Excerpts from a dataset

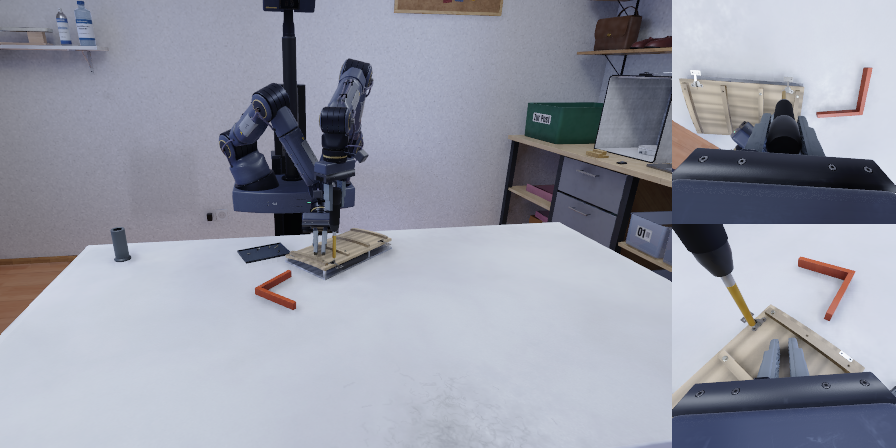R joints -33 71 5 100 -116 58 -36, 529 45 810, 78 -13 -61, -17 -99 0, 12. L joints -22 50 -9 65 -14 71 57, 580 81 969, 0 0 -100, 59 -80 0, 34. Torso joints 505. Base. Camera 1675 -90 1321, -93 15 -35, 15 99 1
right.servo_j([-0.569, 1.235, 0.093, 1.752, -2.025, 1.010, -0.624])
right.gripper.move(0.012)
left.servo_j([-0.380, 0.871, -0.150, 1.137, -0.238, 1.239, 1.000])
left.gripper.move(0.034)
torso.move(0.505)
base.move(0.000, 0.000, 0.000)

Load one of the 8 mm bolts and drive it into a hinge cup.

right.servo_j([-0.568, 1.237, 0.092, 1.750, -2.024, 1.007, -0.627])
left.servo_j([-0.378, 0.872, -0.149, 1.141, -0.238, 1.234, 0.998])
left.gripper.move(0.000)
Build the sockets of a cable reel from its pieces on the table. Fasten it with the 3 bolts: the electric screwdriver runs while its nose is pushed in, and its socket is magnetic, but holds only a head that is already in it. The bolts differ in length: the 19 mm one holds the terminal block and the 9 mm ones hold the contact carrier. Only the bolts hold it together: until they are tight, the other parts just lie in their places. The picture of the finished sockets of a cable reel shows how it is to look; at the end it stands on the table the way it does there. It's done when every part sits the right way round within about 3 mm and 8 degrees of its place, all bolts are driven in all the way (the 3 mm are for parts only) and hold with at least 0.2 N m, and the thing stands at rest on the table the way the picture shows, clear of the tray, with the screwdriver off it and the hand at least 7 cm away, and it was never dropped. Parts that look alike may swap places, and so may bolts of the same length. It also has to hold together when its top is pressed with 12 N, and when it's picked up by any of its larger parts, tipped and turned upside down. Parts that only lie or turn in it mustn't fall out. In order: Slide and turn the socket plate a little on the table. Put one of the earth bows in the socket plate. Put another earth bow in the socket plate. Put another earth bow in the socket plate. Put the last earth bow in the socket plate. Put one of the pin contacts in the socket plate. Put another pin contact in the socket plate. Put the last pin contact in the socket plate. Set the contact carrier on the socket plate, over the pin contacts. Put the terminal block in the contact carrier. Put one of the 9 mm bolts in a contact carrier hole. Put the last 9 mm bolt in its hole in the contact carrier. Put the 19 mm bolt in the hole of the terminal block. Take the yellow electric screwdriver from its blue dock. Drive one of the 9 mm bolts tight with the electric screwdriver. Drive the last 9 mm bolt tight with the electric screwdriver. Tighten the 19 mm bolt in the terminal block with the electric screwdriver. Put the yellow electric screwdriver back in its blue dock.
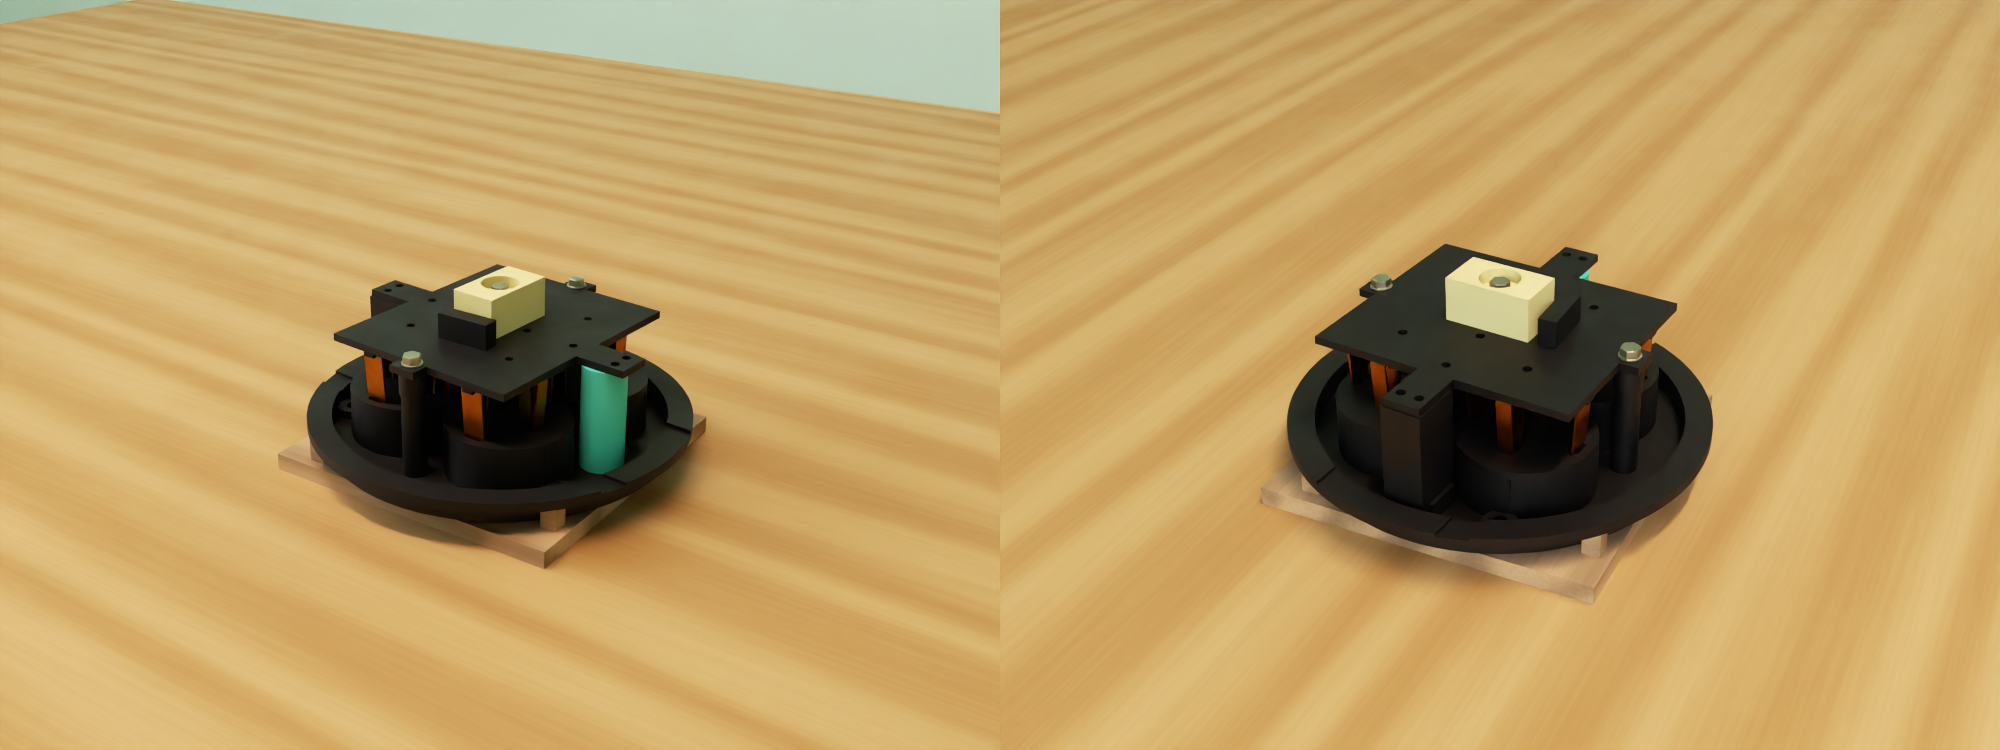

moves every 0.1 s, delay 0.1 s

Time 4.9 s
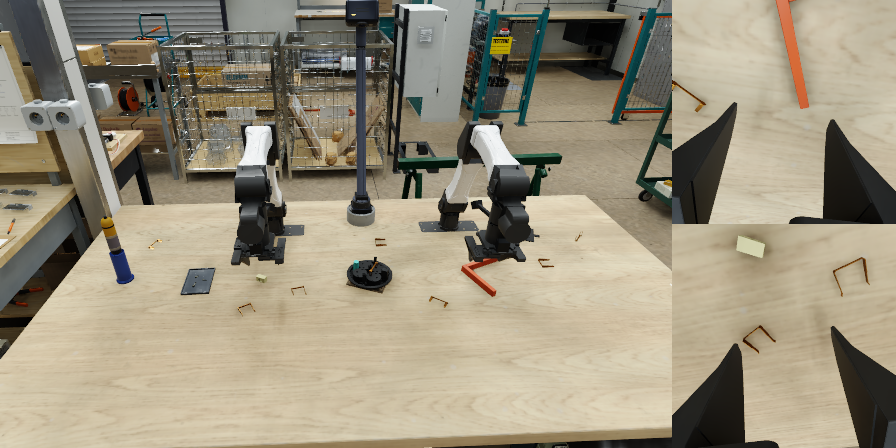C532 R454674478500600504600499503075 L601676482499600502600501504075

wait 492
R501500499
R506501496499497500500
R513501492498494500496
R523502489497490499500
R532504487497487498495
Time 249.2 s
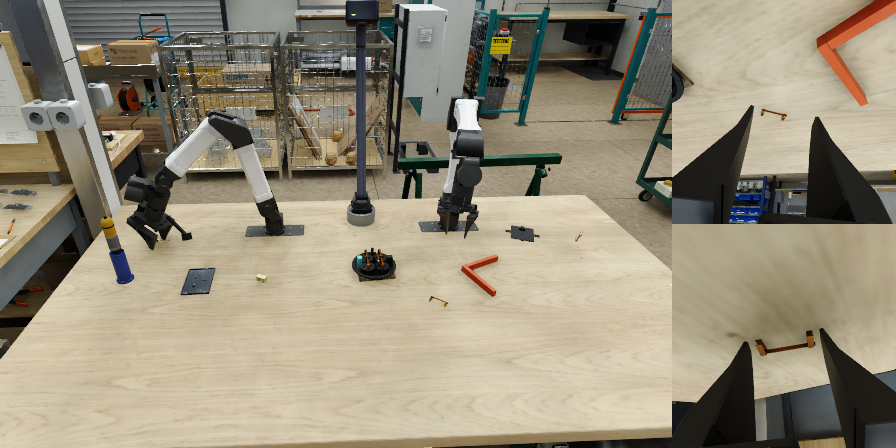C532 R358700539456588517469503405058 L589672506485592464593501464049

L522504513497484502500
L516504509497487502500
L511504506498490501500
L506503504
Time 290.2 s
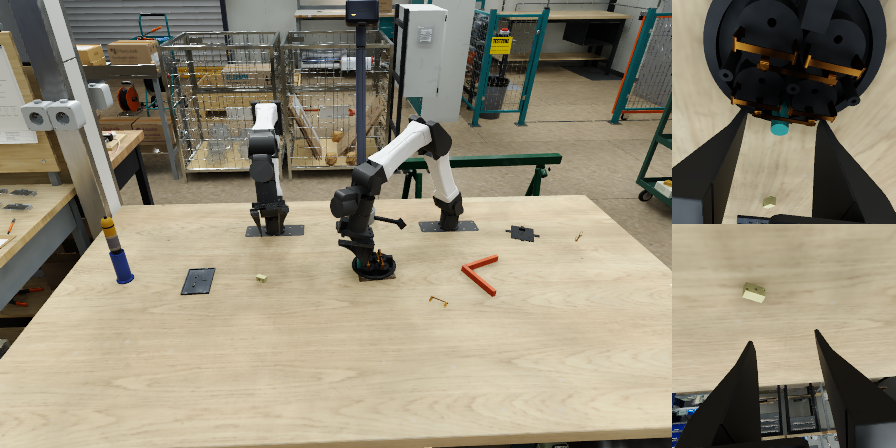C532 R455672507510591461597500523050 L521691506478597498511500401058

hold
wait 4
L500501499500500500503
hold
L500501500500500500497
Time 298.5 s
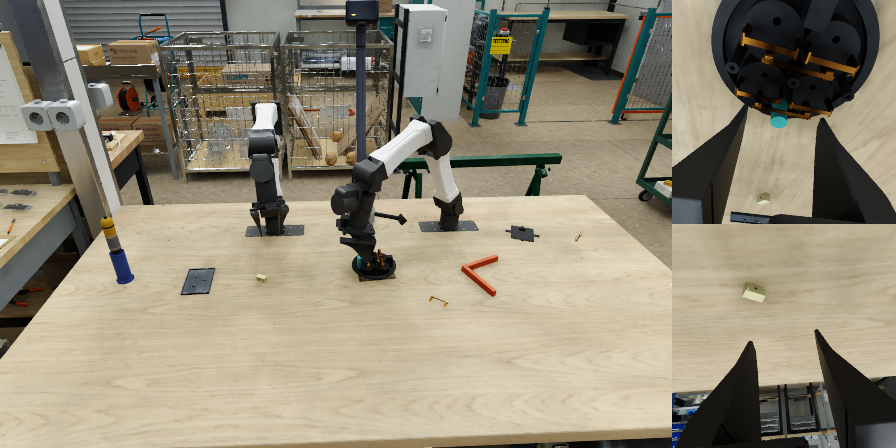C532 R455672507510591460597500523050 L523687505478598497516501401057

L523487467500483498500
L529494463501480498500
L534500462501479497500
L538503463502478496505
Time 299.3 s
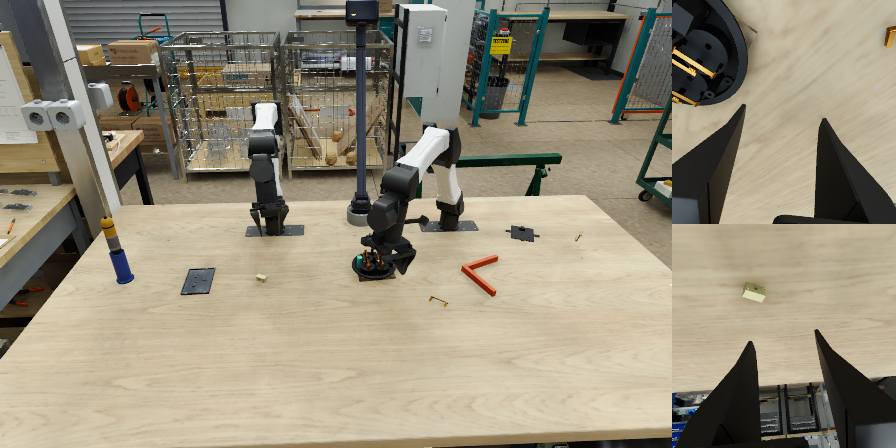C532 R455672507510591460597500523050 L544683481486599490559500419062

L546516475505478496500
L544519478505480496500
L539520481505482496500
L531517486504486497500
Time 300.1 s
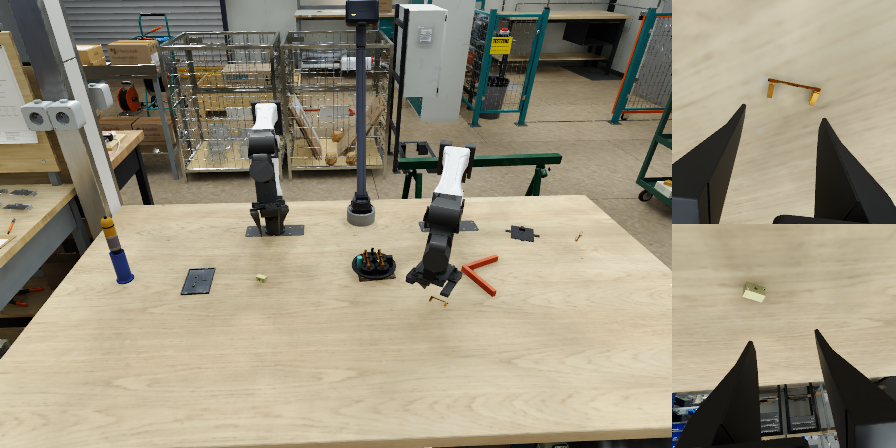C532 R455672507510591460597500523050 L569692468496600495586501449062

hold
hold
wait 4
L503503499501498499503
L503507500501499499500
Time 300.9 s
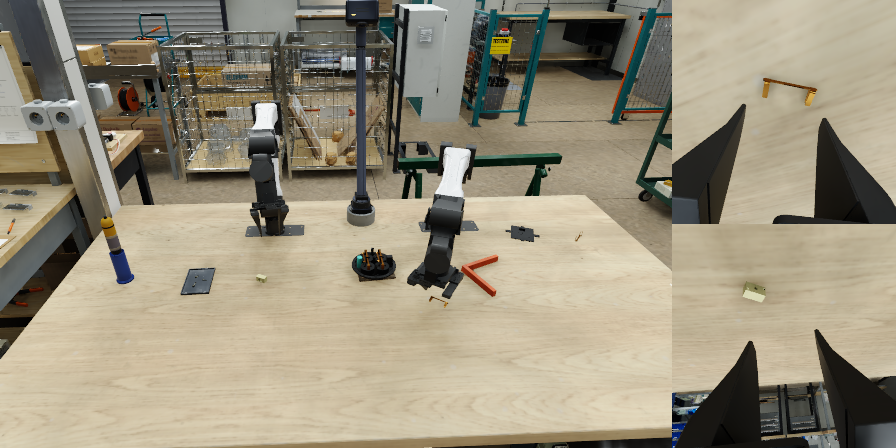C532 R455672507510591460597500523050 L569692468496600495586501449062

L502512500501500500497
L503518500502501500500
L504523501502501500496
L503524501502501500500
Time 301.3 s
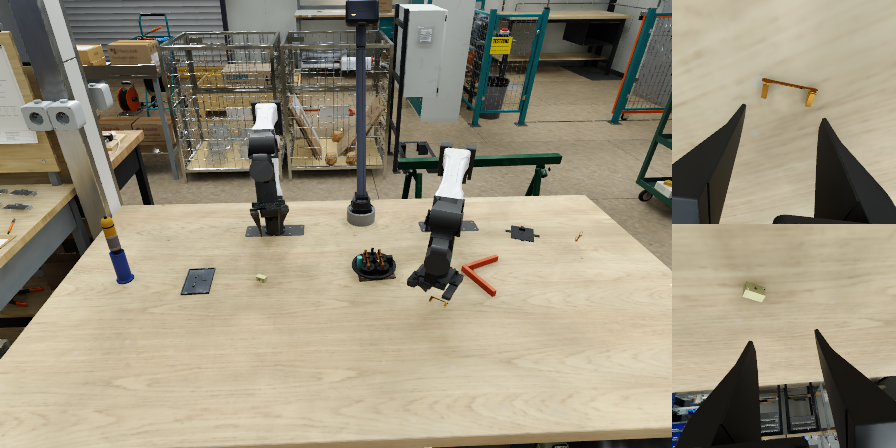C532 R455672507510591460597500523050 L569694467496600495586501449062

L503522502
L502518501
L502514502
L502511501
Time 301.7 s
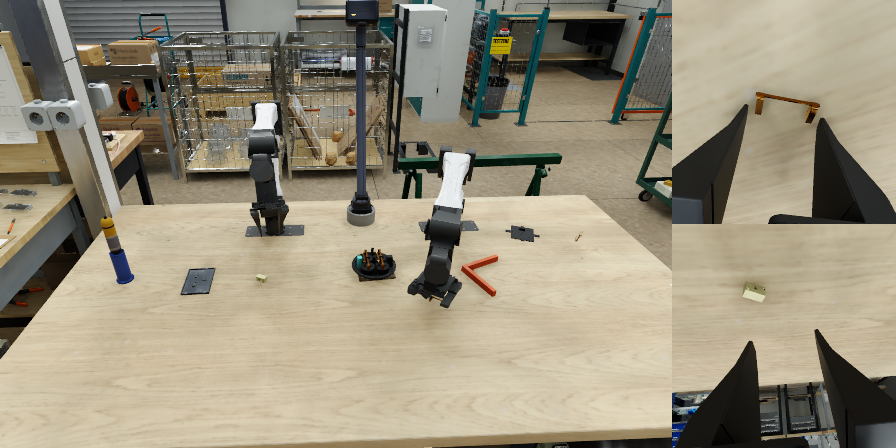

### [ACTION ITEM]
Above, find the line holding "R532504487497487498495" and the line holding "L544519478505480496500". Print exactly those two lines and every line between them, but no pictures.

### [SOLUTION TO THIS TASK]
R532504487497487498495
Time 249.2 s
C532 R358700539456588517469503405058 L589672506485592464593501464049

L522504513497484502500
L516504509497487502500
L511504506498490501500
L506503504
Time 290.2 s
C532 R455672507510591461597500523050 L521691506478597498511500401058

hold
wait 4
L500501499500500500503
hold
L500501500500500500497
Time 298.5 s
C532 R455672507510591460597500523050 L523687505478598497516501401057

L523487467500483498500
L529494463501480498500
L534500462501479497500
L538503463502478496505
Time 299.3 s
C532 R455672507510591460597500523050 L544683481486599490559500419062

L546516475505478496500
L544519478505480496500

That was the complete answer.